IAM Roles for Service Accounts (IRSA) in EKS: Secure Pod Access to AWS
IAM Roles for Service Accounts (IRSA) in EKS gives individual Kubernetes pods access to AWS services like S3, DynamoDB, and Secrets Manager, without storing access keys and without giving the whole node broad permissions. Each pod gets exactly the AWS permissions it needs, backed by short-lived credentials that expire automatically.
Simple explanation
When a pod in EKS needs to call an AWS API, it needs credentials. IRSA provides those credentials automatically and securely, scoped to just that workload.
The way it works: an IAM role is associated with a Kubernetes service account. When a pod starts using that service account, the AWS SDK inside the pod detects and uses temporary credentials tied to that role. The credentials expire after a short period and refresh automatically. Nobody needs to create, store, or rotate static access keys.
The IAM role is not attached directly to the pod. It is attached to the Kubernetes service account, and the pod inherits it by referencing that service account. A pod that does not specify the annotated service account receives no IRSA credentials.
In one sentence: IRSA lets a Kubernetes pod call AWS APIs using temporary, scoped IAM credentials, with no static keys anywhere in the chain.

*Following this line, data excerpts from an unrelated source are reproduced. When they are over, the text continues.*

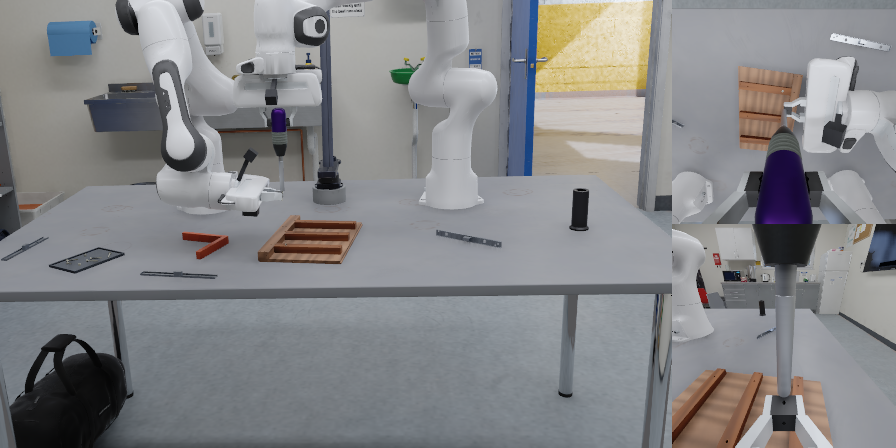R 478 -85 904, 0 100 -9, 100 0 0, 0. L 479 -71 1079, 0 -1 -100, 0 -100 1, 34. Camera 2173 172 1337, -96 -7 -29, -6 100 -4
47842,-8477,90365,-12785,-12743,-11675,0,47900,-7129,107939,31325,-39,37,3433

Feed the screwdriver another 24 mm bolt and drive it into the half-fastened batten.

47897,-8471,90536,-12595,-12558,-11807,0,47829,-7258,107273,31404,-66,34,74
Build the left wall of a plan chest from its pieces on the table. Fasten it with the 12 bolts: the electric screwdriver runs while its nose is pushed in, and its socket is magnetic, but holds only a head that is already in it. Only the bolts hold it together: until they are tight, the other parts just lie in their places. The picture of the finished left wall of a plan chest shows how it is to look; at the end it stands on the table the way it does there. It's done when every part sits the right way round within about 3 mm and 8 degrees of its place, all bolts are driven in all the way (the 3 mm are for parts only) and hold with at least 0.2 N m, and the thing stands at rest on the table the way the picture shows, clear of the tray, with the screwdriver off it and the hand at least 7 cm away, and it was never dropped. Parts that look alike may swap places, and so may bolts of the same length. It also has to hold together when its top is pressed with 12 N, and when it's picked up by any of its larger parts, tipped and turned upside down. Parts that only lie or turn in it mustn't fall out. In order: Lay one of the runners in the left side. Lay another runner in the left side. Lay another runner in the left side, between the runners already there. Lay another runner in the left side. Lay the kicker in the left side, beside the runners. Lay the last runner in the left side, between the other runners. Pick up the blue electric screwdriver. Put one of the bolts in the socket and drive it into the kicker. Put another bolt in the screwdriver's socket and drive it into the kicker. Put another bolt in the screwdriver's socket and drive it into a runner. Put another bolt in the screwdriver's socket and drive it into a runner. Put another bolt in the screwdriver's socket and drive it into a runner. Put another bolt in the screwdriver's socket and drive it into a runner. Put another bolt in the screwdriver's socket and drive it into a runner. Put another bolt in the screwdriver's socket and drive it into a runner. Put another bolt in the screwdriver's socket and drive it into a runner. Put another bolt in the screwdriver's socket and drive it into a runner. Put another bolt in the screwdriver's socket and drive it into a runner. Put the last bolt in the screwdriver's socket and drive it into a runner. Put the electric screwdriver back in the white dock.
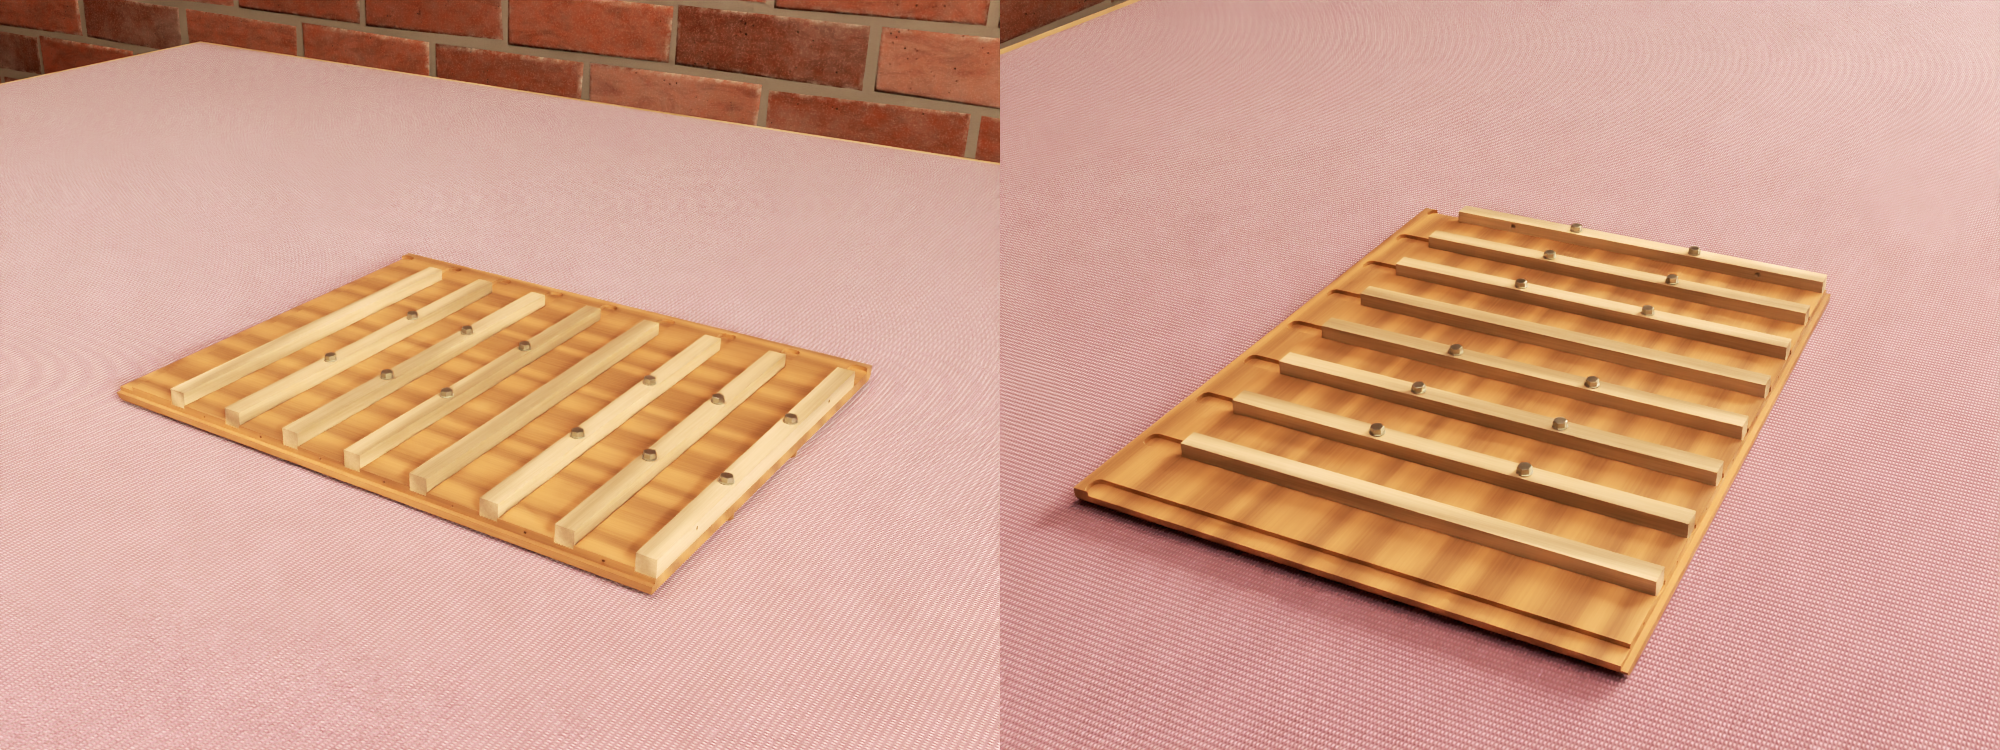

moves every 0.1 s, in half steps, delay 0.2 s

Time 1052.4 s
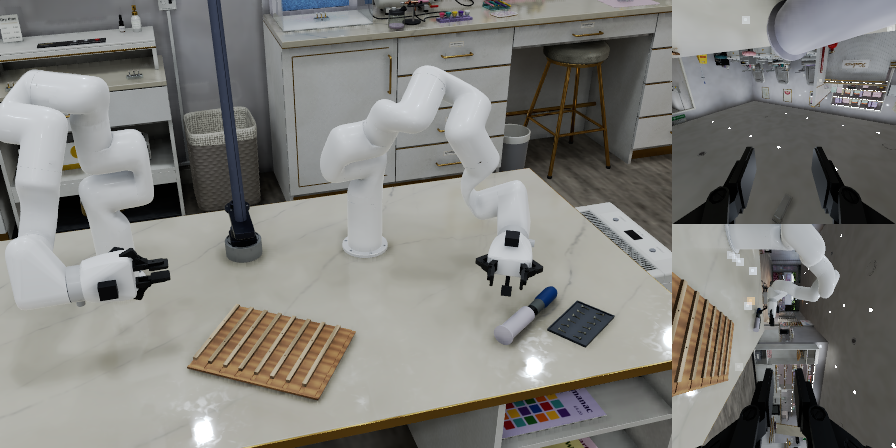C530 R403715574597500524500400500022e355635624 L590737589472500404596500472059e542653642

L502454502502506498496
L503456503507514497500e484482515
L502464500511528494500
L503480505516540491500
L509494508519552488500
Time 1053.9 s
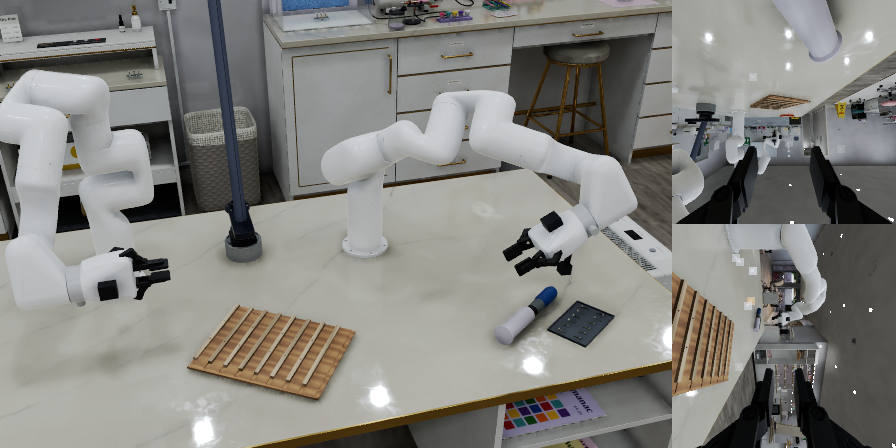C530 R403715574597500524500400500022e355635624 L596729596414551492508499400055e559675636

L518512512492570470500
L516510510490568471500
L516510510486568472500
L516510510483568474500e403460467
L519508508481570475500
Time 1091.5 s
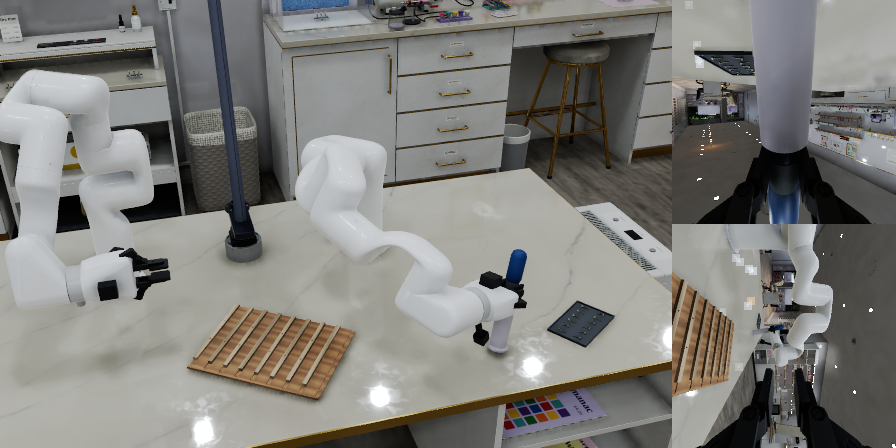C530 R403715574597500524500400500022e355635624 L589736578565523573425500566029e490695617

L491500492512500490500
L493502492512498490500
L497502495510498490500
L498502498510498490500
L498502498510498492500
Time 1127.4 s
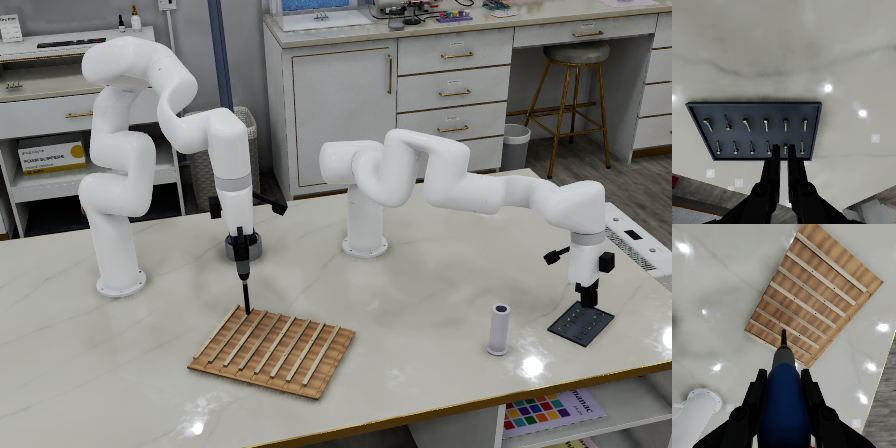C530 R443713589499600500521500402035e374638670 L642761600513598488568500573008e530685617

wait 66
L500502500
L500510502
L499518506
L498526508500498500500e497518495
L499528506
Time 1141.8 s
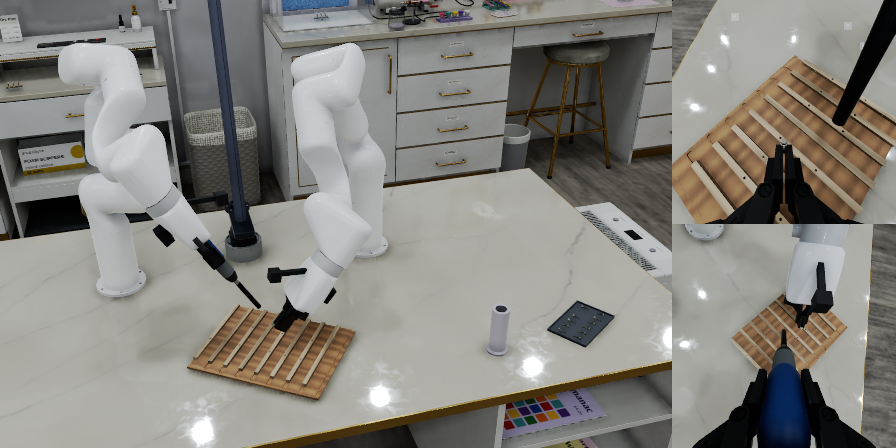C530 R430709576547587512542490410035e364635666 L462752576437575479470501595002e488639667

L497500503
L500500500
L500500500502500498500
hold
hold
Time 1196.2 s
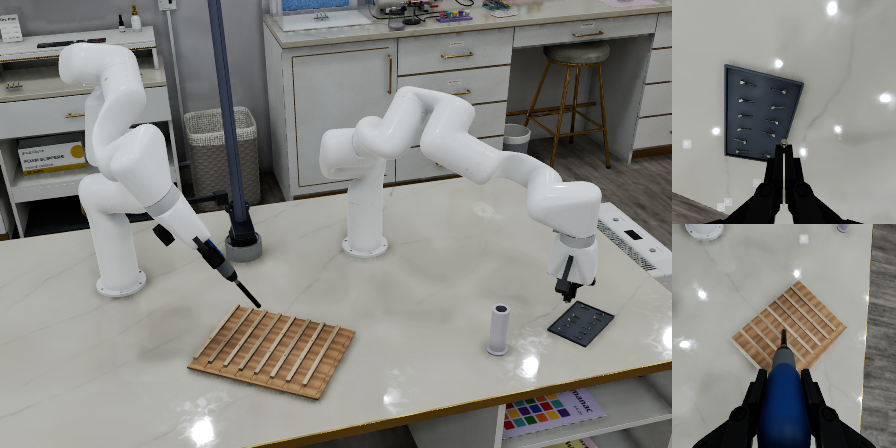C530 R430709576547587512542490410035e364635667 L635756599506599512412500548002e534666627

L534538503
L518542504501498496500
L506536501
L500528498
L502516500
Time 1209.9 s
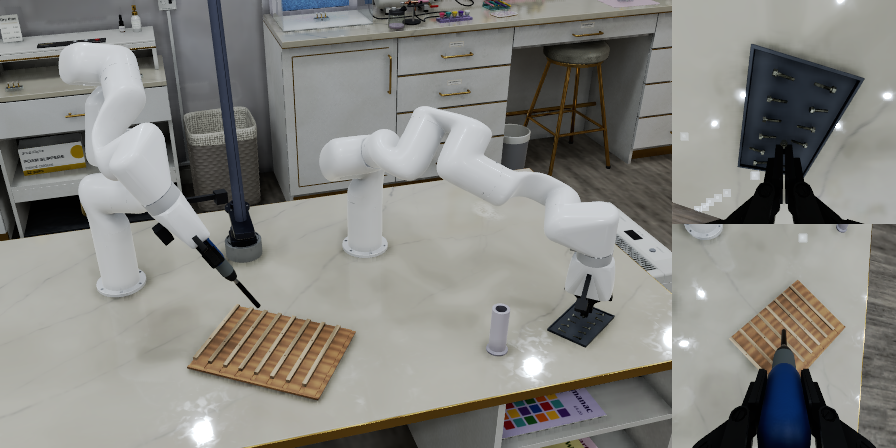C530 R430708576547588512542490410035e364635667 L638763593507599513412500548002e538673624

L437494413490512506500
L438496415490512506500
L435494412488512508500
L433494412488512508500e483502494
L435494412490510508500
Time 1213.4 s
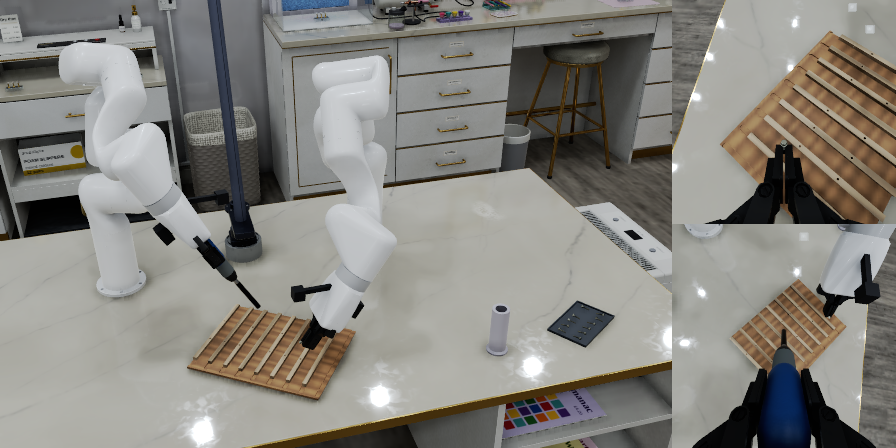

Think of IRSA like a hotel key card system. Instead of handing every guest a master key to the whole building, each guest gets a card that opens only their room and expires at checkout. The hotel front desk (AWS IAM) issues the card. The door reader (STS) validates it. If the card is copied, it stops working at checkout with no permanent access granted.
Why IRSA exists
When pods need to call AWS services, there are a few ways to provide credentials, and they have very different security outcomes.
Node IAM roles: Every EC2 node in an Amazon EKS cluster runs with an IAM instance profile. Any pod on that node can reach the instance metadata endpoint and use those permissions. If you grant the node permission to read an S3 bucket so one pod can access it, every pod on that node gets the same access across every namespace. Applying the principle of least privilege at the pod level is not possible this way.
Storing AWS access keys as environment variables or Kubernetes Secrets is error-prone and difficult to audit. Long-lived credentials never expire and can be misused months or years after they leak. They can end up in container logs, CI/CD artifacts, or crash dumps without any warning.
IRSA: Associate a Kubernetes service account with an IAM role. Only pods that explicitly use that service account can assume the role. The credentials are short-lived tokens, automatically rotated, and scoped to exactly the permissions in that role. This is the recommended approach for production workloads.
How IRSA works
IRSA uses OpenID Connect (OIDC) federation between your EKS cluster and AWS IAM. Here is the flow step by step:
- OIDC provider enabled. Your EKS cluster is associated with an OIDC identity provider. This is a one-time per-cluster setup that tells AWS IAM to trust tokens the cluster issues.
- IAM role with a scoped trust policy. You create an IAM role whose trust policy allows the EKS OIDC provider to assume it, but only when the token belongs to a specific service account in a specific namespace.
- Service account annotated. The Kubernetes service account is annotated with the IAM role ARN. This is the link between the Kubernetes identity and the AWS identity.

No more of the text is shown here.